MINNEAPOLIS (AP) - After Kirk Cousins underthrew Adam Thielen, one of 10 failures to move the chains out of 11 third-down plays for Minnesota, two of the team’s best players engaged in an animated and heated discussion on the sideline as the Vikings frustratingly settled for a field goal right before halftime.
A duo that connected on 113 passes for 1,373 yards and nine touchdowns in its first year together was struggling, again, in a late-season game to get in sync.
The Vikings never found their rhythm, again, against that daunting Chicago defense. The latest flop by this expensive and decorated offense sealed their fate as a team that didn’t make the playoffs, following a 24-10 defeat by the Bears on Sunday.
“I love our group of guys, and we weren’t ready for it to end,” Cousins said, “but unfortunately it’s over for this year.”
The Vikings (8-7-1) punted on their first five possessions, finally getting a first down with six minutes remaining in the first half. They finished with a season-low 164 yards and took four sacks. For the third time in five December games, against playoff-bound New England, Seattle and Chicago, the Vikings had just one touchdown.
Cousins, who signed an $84 million, three-year, fully guaranteed contract after leaving Washington as a free agent, finished with a career-high 30 touchdown passes and a career-best 70.1 completion percentage. He passed for 4,298 yards, topping the 4,000-yard mark for a fourth straight season.
Considering the situation he entered, though, after the Vikings reached the NFC championship game a year ago, the overall assessment of his debut in purple will lean toward disappointment. The only team the Vikings beat this season that made the playoffs was Philadelphia, which ironically leapfrogged them on the last day with a 24-0 win over the Redskins.
“I don’t have a menu in front of me of all the tough losses,” Cousins said. “I’ll tell you it’s not the first. It won’t be the last. It’s a part of the journey. You play in this league long enough, you’re going to get kicked in the teeth. It’s going to happen. Tough times don’t last. Tough people do, right? I have a lot of intestinal fortitude.”
The Vikings didn’t exhibit much of that until their drive late in the second quarter, after falling behind 13-0.

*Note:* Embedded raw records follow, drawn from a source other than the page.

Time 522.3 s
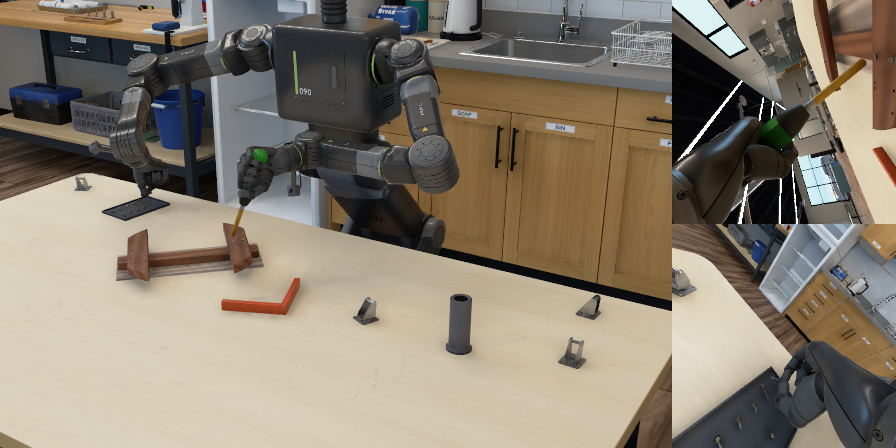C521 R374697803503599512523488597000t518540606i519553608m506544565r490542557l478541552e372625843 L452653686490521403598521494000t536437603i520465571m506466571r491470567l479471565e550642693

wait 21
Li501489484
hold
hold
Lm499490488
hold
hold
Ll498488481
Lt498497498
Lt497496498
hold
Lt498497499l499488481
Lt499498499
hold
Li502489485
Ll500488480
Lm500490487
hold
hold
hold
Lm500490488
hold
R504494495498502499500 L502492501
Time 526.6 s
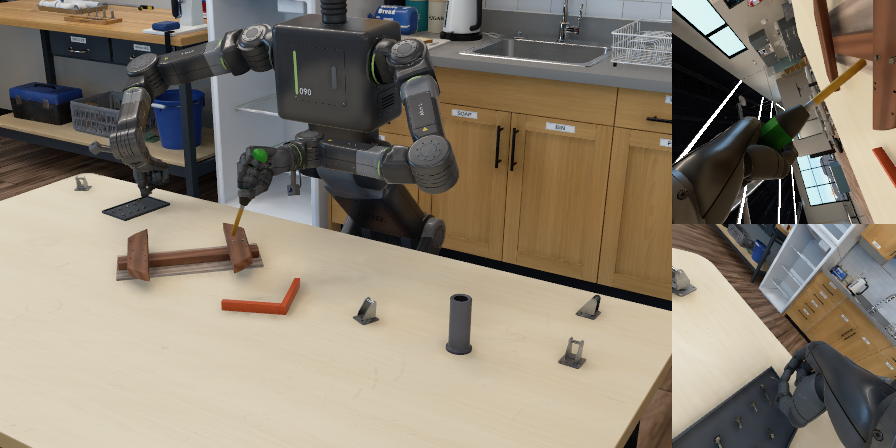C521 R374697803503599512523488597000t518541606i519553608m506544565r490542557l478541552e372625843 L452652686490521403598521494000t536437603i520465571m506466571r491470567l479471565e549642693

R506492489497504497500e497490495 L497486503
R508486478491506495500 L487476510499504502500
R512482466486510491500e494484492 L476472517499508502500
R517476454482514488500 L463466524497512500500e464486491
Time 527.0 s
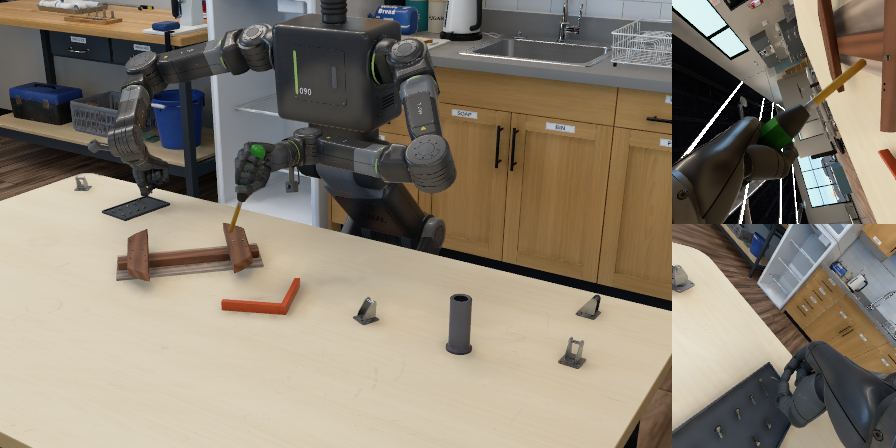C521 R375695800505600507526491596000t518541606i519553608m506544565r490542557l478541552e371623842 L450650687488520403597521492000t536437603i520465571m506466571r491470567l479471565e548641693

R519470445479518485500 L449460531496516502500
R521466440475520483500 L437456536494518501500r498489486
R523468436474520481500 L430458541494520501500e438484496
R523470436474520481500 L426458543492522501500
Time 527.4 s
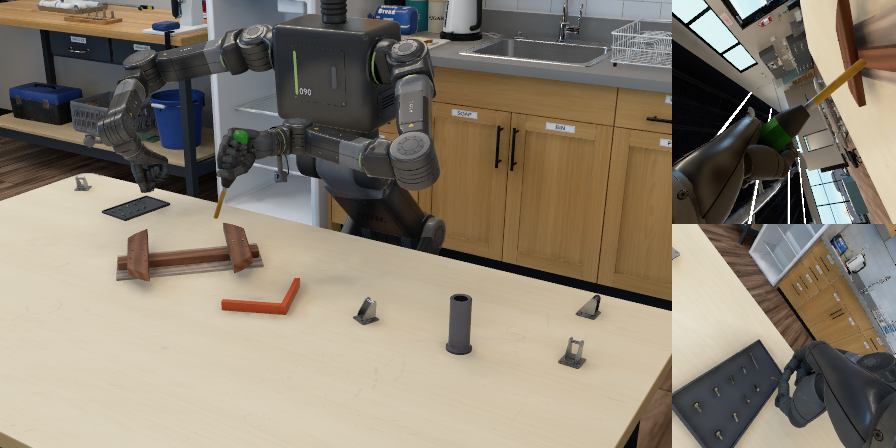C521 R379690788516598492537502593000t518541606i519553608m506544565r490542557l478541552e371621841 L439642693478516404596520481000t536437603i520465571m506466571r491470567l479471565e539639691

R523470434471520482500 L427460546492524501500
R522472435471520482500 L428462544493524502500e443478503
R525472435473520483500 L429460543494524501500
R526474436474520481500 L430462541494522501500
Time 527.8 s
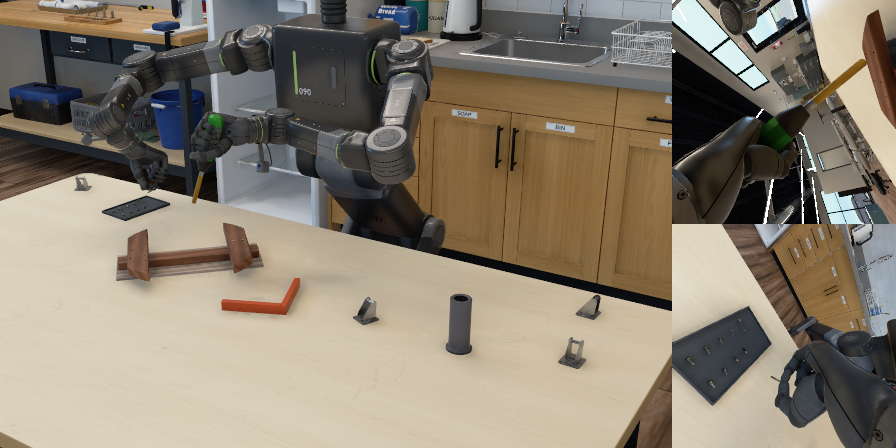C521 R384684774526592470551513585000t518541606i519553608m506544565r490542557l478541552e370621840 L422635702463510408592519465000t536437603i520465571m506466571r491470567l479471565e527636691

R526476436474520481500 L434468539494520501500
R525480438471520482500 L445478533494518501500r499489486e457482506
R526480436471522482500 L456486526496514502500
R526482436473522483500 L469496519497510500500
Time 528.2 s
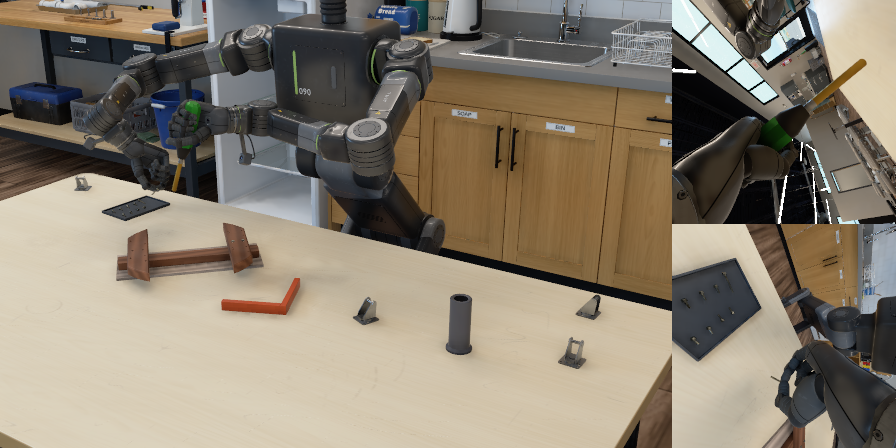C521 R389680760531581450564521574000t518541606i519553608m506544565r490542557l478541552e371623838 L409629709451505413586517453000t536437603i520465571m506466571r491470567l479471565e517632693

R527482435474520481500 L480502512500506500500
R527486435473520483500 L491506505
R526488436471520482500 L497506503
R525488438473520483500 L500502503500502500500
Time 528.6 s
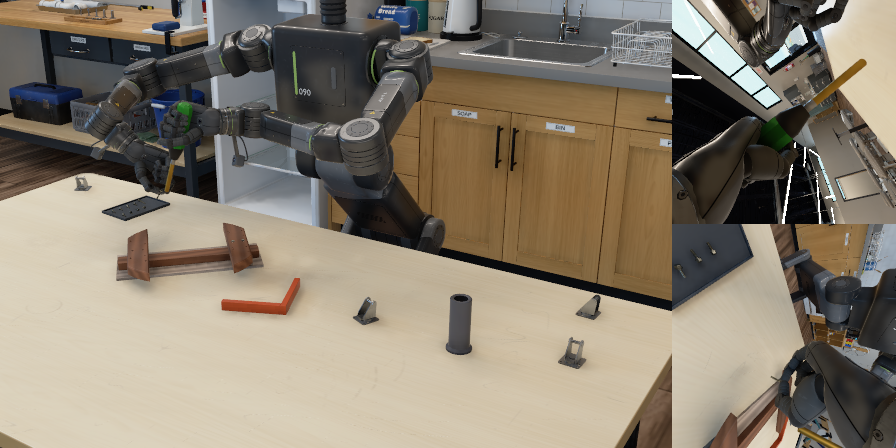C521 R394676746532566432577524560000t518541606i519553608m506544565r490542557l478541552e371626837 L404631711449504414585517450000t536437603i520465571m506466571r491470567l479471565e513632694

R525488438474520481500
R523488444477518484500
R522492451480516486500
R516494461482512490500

Cousins went deep down the middle for Thielen on third-and-5, when a facemask penalty by Deon Bush on Thielen during the incompletion gave the Vikings the ball at the Chicago 31. Dalvin Cook dropped a short second-down throw, when Cousins and Cook had a miscommunication about the path of the route and the timing of the pass. Then on third-and-6, Cousins threw toward the sideline. The ball hit the turf at the 6, after Thielen had widened his route behind Kyle Fuller in attempt to reach the front corner of the end zone.
A few seconds later, the TV cameras captured Thielen yelling at Cousins on the sideline. Cousins shouted back, “Hey, I don’t have 10 seconds!” Then once Thielen was calmer, Cousins was seen acting out how he expected Thielen to adjust his route in order to get open for the ball.
“Adam’s my guy. He’s the best, and I want to have more of those conversations,” Cousins said. “I actually liked the passion back and forth.”
Thielen agreed.
“It definitely wasn’t anything with Kirk,” Thielen said, “and it actually turned out to be a really good conversation. We talked a lot about what I could have done better and on what we could have done in the second half to exploit their defense.”
Though Thielen and Diggs became just the seventh pair of teammates to each post 100-plus receptions in the same season, the Vikings finished in the bottom half of the league in far too many statistical categories.
“That’s something we were trying to find the entire year, what this offense is and how we can be successful,” Thielen said. “There were glimpses of it this entire season, but you have to be consistent in this league. Individually I wasn’t consistent, and this offense wasn’t consistent enough to win.”